Spanos Konstantinos, Panuccio Giuseppe, Rohlffs Fiona, Heidemann Franziska, Tsilimparis Nikolaos, Kölbel Tilo
German Aortic Center Hamburg, Department of Vascular Medicine, University Heart & Vascular Center, University Hospital Hamburg-Eppendorf, Hamburg, Germany.
J Endovasc Ther. 2020 Oct;27(5):792-800. doi: 10.1177/1526602820925443. Epub 2020 May 20.
To describe the implantation steps and tips and tricks for the Inner Branch Arch Endograft designed to treat aortic arch aneurysm and chronic type A aortic dissection.

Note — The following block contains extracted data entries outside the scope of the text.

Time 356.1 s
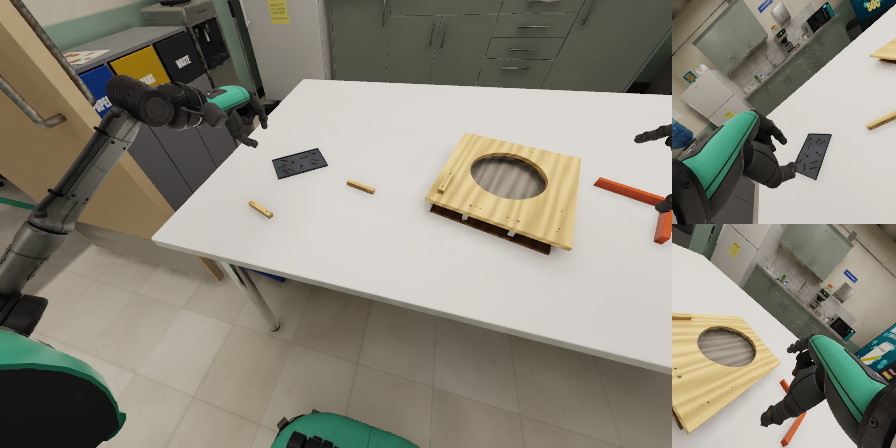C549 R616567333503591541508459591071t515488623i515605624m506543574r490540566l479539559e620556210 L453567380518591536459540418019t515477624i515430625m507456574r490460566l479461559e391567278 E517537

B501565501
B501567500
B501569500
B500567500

Anatomical suitability criteria should be met in order to use this device. The proximal segment of the graft lands in the ascending aorta distally to the sinotubular junction and the distal segment lands in the descending aorta. The device includes 2 inner branches; the proximal branch is used for a connection to the innominate artery (positioned slightly posterior at 12:30 o'clock), while the second branch is positioned slightly anterior at 11:30 o'clock and is used as a connection to the left common carotid artery. Access, implantation technique, deployment of the device, and catheterization of the branches are described thoroughly.
This Inner Branch Arch Endograft is an appealing alternative to treat aortic arch pathology, especially in patients unsuitable for open repair. Nevertheless, complex aortic arch repair is associated with a learning curve. Meticulous preoperative planning and a high level of concentration intraoperatively are mandatory.
描述用于治疗主动脉弓动脉瘤和慢性A型主动脉夹层的内分支弓部覆膜支架移植物的植入步骤、技巧和窍门。
为使用该装置,应满足解剖学适用性标准。移植物的近端段落在升主动脉内,位于窦管交界处的远侧,远端段落在降主动脉内。该装置包括2个内分支;近端分支用于与无名动脉连接(位于12:30位置稍靠后),而第二个分支位于11:30位置稍靠前,用作与左颈总动脉的连接。详细描述了入路、植入技术、装置的展开以及分支的插管。
这种内分支弓部覆膜支架移植物是治疗主动脉弓病变的一种有吸引力的替代方法,特别是对于不适合开放修复的患者。然而,复杂的主动脉弓修复存在学习曲线。术前精心规划和术中高度专注是必不可少的。